Friday, October 25, 2013

A History of Backstory

This week, we've been looking at where a story begins. It isn't long into the discussion that the question of backstory rears its head.

Often, where the story begins is lost in the netting of all the important bits that happened before the story began.

Writers are often accused of backstory dumping, particularly at the beginning of the novel. I say it isn't a problem that the writer wrote pages and pages of backstory. It's only a problem if the writer leaves those pages in the manuscript.

Why is backstory dumb and boring?

1) Because it's TMI about a character we don't love yet. Readers need to get to know the character before they want to know more and more and more about them. I'm reading Davita's Harp by Chaim Potok. There's a character called Mr. Dinn who appears throughout the novel, but it's only in the last 1/3 of the book that his character steps forward and takes a more central role. And it's in that last 1/3 of the book that Potok tells us what Mr. Dinn looks like. Before then, it didn't matter what he looked like. It only mattered what he did.

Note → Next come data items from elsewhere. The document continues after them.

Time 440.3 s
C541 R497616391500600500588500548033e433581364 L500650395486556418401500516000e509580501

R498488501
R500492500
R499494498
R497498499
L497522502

2) Because it's too easy to include all the stuff about a character's past that isn't relevant to the current story. If you'll allow me to quote myself: "Writers too often include story-irrelevant details in their
manuscript. Readers go cross-eyed soaking up all the details only to discover that, in the end, very few mattered to the story.

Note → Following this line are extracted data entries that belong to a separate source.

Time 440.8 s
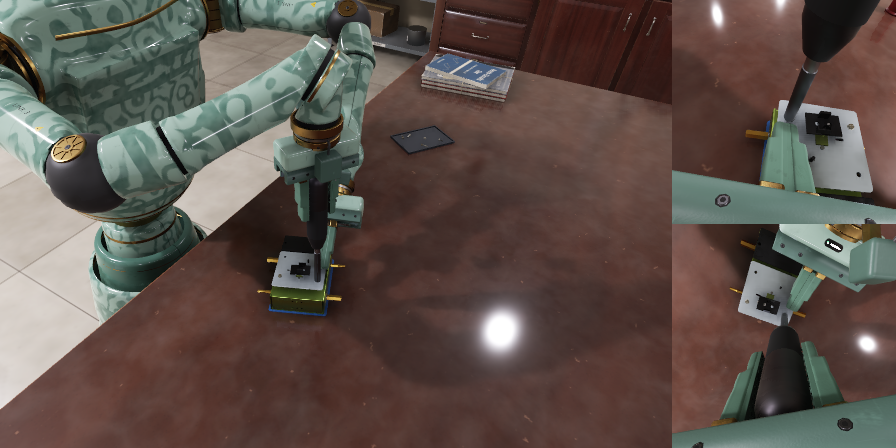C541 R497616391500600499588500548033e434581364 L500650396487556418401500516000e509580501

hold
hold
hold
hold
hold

3) Because readers want to be haunted, not bombarded. If you think there is something in the backstory of your character that needs to be explored and understood, you're right. John Truby refers to it as ghost. The ethereal, gossamer ache of a single broken bone. The skilled writer touches that break once, twice, three times in the story. Each time the meaning of the bone deepens, shifts, haunts a little differently. When the story is done, it's that one ghost that stays with the reader.

The writer's task is to shift through time and pluck out the details that directly effect the story and forget the rest.

How can you tell if you've overwritten backstory?
How do you find the good bits?
Have you read a book recently that was bottom heavy with backstory?


5 comments:

V. Gingerich said...

Good post, love the "bottom heavy"!

I can see how this could so easily happen.

It's like when your coworker talks on and on about her kids, how cute it is when Tony chooses his own outfit and how funny he sounds when he tries to say "peanut butter."

When you're so in love with something, every tiny detail is amazing. When you haven't even seen the kid yet...um, can you maybe just finish that order so I can take it to Table 7 and then take my lunch break?

Bonnie Grove said...

Wanderer: Exactly! Bang on example. Thanks for that.

Debra E. Marvin said...

This reference to backstory as a ghost is very clear for me. (oh that sounded dumb, I don't mean spectral...)

I like to think of it as something floating around the edge of the page.
Thanks!

cherryodelberg said...

Tall order; but it must be done. "sift through time and pluck out the details that directly effect the story...." - and I agree - it's very freeing to write the entire backstory -and a matter that takes great finesse and excellence to cut it later.

Henrietta Frankensee said...

There is a saying, 'You can't write the beginning before you write the end." In my story there is a character that showed up at the end of the first draft and did the pivotal thrust to eliminate the bad guy. So in subsequent drafts I put him in wherever I could to create his backstory. Now I find the story is, at least in this present editing section, all about him!